10. Makroskopik hemoglobinuri oleh karena infeksi malaria akut (bukan karena obat anti malaria/kelainan eritrosit (kekurangan G-6-PD)
11. Diagnosa post-mortem dengan ditemukannya parasit yang padat pada pembuluh kapiler pada jaringan otak.
 
7. OPenetalaksaan Medis
Pengobatan malaria dapat dilakukan dengan memberikan obat antimalari.
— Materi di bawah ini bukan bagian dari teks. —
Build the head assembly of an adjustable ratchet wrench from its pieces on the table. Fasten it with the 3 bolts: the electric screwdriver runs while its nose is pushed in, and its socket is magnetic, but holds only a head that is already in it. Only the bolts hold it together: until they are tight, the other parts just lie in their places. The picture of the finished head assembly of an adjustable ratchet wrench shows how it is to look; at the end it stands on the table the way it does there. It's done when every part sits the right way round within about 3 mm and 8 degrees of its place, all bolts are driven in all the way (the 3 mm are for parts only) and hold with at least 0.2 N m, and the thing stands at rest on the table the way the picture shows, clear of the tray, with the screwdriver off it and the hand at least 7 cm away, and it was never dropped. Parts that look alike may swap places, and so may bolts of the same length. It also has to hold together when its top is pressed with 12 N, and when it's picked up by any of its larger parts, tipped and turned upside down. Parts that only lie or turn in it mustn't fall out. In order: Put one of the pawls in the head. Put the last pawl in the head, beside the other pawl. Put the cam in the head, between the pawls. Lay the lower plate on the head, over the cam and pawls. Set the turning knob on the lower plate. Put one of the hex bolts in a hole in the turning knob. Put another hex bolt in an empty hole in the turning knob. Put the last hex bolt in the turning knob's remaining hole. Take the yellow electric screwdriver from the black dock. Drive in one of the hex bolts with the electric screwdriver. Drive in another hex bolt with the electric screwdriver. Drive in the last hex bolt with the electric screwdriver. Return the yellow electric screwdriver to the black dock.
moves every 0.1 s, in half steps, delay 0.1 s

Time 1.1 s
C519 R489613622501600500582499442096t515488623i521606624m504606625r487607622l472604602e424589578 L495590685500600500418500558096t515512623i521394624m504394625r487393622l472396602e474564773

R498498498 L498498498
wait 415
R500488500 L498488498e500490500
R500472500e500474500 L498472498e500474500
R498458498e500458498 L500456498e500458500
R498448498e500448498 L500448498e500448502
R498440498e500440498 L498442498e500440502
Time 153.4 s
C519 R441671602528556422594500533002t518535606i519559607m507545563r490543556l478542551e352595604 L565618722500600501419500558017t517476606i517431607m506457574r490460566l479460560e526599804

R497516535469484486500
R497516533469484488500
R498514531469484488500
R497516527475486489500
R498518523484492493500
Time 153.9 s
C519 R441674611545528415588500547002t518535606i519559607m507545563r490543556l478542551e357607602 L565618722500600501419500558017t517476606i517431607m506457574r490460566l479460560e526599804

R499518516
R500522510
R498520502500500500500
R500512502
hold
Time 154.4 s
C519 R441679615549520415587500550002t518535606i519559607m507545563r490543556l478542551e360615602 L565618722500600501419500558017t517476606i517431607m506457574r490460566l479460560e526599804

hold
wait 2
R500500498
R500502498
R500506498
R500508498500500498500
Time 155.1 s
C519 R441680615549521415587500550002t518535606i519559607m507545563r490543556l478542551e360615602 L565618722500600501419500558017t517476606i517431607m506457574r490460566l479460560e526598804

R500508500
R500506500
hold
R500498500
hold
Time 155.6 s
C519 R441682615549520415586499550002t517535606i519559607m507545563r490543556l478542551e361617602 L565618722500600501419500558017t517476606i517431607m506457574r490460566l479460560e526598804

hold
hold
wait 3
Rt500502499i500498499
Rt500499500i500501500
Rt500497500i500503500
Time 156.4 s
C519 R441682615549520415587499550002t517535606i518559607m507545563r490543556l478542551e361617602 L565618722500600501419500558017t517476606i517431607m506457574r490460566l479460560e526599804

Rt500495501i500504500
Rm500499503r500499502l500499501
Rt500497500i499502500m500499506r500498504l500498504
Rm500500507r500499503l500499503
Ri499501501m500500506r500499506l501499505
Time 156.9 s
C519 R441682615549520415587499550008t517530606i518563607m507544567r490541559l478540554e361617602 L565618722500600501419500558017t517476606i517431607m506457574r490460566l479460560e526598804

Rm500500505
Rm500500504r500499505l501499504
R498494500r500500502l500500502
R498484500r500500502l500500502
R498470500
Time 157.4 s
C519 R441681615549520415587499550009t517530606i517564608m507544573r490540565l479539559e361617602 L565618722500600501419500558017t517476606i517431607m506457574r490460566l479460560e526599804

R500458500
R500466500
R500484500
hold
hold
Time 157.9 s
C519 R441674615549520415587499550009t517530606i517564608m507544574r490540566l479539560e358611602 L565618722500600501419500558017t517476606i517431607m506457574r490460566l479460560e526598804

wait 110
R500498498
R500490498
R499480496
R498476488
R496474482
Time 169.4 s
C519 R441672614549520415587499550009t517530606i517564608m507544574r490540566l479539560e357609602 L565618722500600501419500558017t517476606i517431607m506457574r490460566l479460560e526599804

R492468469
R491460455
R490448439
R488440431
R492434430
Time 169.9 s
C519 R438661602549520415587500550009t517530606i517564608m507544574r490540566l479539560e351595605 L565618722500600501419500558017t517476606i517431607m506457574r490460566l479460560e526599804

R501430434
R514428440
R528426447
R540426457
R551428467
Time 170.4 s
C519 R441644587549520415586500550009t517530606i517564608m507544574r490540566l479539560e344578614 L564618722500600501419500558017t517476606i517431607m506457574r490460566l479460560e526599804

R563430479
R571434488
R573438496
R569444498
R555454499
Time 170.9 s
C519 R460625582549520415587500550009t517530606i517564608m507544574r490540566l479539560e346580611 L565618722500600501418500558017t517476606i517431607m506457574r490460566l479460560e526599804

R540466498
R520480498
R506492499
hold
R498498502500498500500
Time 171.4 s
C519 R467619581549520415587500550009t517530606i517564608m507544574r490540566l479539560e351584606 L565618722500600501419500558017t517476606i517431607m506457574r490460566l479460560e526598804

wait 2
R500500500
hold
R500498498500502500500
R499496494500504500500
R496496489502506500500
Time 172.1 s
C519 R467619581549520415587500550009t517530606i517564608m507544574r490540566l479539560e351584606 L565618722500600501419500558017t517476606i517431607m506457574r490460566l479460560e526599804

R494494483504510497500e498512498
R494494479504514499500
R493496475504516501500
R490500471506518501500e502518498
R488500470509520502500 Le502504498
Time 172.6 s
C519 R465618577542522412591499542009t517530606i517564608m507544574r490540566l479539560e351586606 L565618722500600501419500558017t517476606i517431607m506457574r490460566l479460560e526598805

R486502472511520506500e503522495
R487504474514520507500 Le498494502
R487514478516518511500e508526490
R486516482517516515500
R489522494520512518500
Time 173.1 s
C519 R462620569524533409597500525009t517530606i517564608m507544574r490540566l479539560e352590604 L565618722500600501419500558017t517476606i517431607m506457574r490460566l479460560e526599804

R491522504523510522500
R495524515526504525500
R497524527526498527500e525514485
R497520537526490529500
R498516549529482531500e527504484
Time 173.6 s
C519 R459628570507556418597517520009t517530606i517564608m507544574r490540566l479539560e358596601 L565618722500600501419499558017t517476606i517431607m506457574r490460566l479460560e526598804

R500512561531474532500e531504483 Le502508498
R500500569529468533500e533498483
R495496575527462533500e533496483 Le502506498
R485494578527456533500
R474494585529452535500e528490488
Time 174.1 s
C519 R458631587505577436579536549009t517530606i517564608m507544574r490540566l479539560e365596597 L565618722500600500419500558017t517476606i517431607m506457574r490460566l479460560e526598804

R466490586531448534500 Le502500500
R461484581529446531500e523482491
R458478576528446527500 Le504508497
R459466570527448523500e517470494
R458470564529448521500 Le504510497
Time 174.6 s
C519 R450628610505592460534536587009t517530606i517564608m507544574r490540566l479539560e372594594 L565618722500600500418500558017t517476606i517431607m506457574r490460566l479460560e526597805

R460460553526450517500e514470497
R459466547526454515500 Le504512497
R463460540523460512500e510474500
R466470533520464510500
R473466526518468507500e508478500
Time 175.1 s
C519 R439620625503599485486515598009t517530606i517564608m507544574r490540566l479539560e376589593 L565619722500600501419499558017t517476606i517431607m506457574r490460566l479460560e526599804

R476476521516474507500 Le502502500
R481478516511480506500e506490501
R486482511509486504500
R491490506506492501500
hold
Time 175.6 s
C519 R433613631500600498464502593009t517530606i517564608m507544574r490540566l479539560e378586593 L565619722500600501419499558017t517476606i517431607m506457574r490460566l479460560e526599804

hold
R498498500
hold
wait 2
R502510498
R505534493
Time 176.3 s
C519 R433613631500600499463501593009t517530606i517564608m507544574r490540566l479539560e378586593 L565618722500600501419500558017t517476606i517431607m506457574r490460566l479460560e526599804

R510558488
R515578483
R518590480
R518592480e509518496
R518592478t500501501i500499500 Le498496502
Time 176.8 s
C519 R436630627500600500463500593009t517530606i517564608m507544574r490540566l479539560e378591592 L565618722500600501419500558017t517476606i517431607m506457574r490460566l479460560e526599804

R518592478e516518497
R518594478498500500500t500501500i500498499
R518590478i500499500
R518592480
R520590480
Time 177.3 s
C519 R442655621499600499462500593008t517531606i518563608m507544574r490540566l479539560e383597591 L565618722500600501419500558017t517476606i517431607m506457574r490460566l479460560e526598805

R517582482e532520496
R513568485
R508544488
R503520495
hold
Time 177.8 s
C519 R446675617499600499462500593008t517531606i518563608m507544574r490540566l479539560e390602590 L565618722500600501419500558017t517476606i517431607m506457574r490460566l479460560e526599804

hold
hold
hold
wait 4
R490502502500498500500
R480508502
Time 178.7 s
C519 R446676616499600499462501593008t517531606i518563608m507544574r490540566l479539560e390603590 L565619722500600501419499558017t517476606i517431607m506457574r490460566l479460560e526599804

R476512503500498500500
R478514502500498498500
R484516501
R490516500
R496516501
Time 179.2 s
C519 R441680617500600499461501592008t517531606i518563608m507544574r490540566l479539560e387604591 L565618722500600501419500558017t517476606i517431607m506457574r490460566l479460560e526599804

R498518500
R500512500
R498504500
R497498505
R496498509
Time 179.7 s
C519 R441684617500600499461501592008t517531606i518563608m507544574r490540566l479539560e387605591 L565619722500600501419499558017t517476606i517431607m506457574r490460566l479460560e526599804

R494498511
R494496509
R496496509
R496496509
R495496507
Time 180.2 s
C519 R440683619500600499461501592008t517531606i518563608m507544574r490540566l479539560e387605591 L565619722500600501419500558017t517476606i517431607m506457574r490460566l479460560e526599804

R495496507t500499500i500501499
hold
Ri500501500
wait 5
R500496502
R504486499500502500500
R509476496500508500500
Obat antimalaria dapat dibagi dalam 9 golongan yaitu :
1.kuinin (kina)
2.mepakrin
3.klorokuin, amodiakuin
4.proguanil, klorproguanil
5.Primakuin
6.pirimetamin
7.sulfon dan sulfonamide
8.kuinolin methanol
9.antibiotic

Berdasarkan suseptibilitas berbagai macam stadium parasit malaria terhadap obat antimalaria, maka obat antimalaria dapat juga dibagi dalam 5 golongan yaitu :
1 Skizontisida jaringan primer yang dapat membunuh parasit stadium praeritrositik dalam hati sehingga mencegah parasit masuk dalam eritrosit, jadi digunakan sebagai obat profilaksis kausal. Obatnya adalah proguanil, pirimetamin.
2 Skizontisida jaringan sekunder dapat membunuh parasit siklus eksoeritrositik P. vivax dan P. ovale dan digunakan untuk pengobatan radikal sebagai obat anti relaps, obatnya adala primakuin.
3 Skizontisida darah yang membunuh parasit stadium eritrositik, yang berhubungan dengan penyakit akut disertai gejala klinik. Obat ini digunakan untuk pengobatan supresif bagi keempat spesies Plasmodium dan juga dapat membunuh stadium gametosit P. vivax, P. malariae dan P. ovale, tetapi tidak efektif untuk gametosit P. falcifarum. Obatnya adalah kuinin, klorokuin atau amodiakuin; atau proguanil dan pirimetamin yang mempunyai efek terbatas.
4 Gametositosida yang menghancurkan semua bentuk seksual termasuk gametosit P. falcifarum. Obatnya adalah primakuin sebagai gametositosida untuk keempat spesies dan kuinin, klorokuin atau amodiakuin sebagai gametositosida untuk P. vivax, P. malariae dan P. ovale.
5 Sporontosida yang dapat mencegah atau menghambat gametosit dalam darah untuk membentuk ookista dan sporozoit dalam nyamuk Anopheles. Obat – obat yang termasuk golongan ini adalah primakuin dan proguanil.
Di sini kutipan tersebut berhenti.